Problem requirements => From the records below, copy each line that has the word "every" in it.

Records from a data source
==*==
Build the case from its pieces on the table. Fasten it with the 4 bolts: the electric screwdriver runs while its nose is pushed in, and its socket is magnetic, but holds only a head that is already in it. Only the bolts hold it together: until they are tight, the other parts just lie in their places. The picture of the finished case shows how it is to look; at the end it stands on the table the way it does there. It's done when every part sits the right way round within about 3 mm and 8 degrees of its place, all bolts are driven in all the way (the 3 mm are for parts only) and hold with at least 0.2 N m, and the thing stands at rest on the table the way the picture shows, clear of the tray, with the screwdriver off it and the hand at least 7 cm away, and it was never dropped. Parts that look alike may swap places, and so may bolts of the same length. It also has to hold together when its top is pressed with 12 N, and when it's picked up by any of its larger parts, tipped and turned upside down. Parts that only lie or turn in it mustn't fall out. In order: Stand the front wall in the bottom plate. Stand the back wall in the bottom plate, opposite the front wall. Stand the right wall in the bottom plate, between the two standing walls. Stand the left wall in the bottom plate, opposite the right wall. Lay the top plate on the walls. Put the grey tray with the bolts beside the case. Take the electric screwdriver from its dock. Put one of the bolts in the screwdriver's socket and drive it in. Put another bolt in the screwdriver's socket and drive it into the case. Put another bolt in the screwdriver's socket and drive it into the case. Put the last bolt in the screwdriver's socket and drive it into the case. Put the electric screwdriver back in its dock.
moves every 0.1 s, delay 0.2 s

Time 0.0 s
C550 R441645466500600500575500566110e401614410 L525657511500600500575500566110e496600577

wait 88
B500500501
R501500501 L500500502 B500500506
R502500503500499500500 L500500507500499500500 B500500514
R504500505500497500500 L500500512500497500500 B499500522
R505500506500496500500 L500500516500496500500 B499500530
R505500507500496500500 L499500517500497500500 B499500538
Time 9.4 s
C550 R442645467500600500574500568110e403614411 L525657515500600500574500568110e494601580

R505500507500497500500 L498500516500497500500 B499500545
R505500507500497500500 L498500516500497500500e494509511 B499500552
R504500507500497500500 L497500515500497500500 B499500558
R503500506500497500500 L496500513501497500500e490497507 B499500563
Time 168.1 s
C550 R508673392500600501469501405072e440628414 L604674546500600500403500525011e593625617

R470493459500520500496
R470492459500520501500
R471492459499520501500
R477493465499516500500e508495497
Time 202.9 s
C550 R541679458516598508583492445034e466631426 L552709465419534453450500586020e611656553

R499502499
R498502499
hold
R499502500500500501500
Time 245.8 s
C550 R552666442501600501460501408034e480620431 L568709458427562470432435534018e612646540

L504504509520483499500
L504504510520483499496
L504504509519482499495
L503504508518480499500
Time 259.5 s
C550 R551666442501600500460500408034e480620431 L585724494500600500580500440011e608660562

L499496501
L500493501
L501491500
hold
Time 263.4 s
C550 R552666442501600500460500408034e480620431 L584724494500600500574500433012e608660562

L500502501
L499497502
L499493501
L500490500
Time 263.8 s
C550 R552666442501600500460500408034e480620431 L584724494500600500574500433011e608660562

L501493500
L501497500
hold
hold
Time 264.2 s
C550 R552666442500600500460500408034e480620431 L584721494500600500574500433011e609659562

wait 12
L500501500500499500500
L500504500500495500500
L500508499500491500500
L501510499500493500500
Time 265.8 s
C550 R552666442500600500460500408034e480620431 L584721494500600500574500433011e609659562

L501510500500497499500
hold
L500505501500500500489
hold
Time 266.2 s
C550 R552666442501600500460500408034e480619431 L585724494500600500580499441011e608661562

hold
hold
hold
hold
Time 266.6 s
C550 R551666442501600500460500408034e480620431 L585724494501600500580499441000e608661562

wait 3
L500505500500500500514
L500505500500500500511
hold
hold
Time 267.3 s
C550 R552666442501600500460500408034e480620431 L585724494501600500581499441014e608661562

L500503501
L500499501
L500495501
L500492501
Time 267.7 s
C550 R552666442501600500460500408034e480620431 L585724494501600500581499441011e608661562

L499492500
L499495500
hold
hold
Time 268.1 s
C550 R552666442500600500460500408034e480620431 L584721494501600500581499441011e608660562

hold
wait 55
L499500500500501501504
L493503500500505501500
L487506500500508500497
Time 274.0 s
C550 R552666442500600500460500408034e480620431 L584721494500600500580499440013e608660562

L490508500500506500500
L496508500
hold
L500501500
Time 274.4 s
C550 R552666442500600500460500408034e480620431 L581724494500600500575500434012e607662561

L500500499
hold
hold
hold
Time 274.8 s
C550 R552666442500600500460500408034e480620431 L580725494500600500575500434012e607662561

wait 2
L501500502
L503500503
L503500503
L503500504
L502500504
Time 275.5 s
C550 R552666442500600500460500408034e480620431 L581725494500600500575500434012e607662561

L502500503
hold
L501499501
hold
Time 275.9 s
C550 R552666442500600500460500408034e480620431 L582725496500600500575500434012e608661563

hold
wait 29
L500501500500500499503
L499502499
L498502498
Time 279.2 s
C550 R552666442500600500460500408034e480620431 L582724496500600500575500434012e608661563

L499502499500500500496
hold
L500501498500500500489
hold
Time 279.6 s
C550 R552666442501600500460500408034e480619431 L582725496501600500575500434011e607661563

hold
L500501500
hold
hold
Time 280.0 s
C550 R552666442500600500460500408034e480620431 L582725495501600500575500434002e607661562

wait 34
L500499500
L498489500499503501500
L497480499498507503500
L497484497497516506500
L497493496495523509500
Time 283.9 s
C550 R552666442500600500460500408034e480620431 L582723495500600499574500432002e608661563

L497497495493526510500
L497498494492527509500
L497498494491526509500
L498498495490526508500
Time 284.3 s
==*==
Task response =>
Build the case from its pieces on the table. Fasten it with the 4 bolts: the electric screwdriver runs while its nose is pushed in, and its socket is magnetic, but holds only a head that is already in it. Only the bolts hold it together: until they are tight, the other parts just lie in their places. The picture of the finished case shows how it is to look; at the end it stands on the table the way it does there. It's done when every part sits the right way round within about 3 mm and 8 degrees of its place, all bolts are driven in all the way (the 3 mm are for parts only) and hold with at least 0.2 N m, and the thing stands at rest on the table the way the picture shows, clear of the tray, with the screwdriver off it and the hand at least 7 cm away, and it was never dropped. Parts that look alike may swap places, and so may bolts of the same length. It also has to hold together when its top is pressed with 12 N, and when it's picked up by any of its larger parts, tipped and turned upside down. Parts that only lie or turn in it mustn't fall out. In order: Stand the front wall in the bottom plate. Stand the back wall in the bottom plate, opposite the front wall. Stand the right wall in the bottom plate, between the two standing walls. Stand the left wall in the bottom plate, opposite the right wall. Lay the top plate on the walls. Put the grey tray with the bolts beside the case. Take the electric screwdriver from its dock. Put one of the bolts in the screwdriver's socket and drive it in. Put another bolt in the screwdriver's socket and drive it into the case. Put another bolt in the screwdriver's socket and drive it into the case. Put the last bolt in the screwdriver's socket and drive it into the case. Put the electric screwdriver back in its dock.
moves every 0.1 s, delay 0.2 s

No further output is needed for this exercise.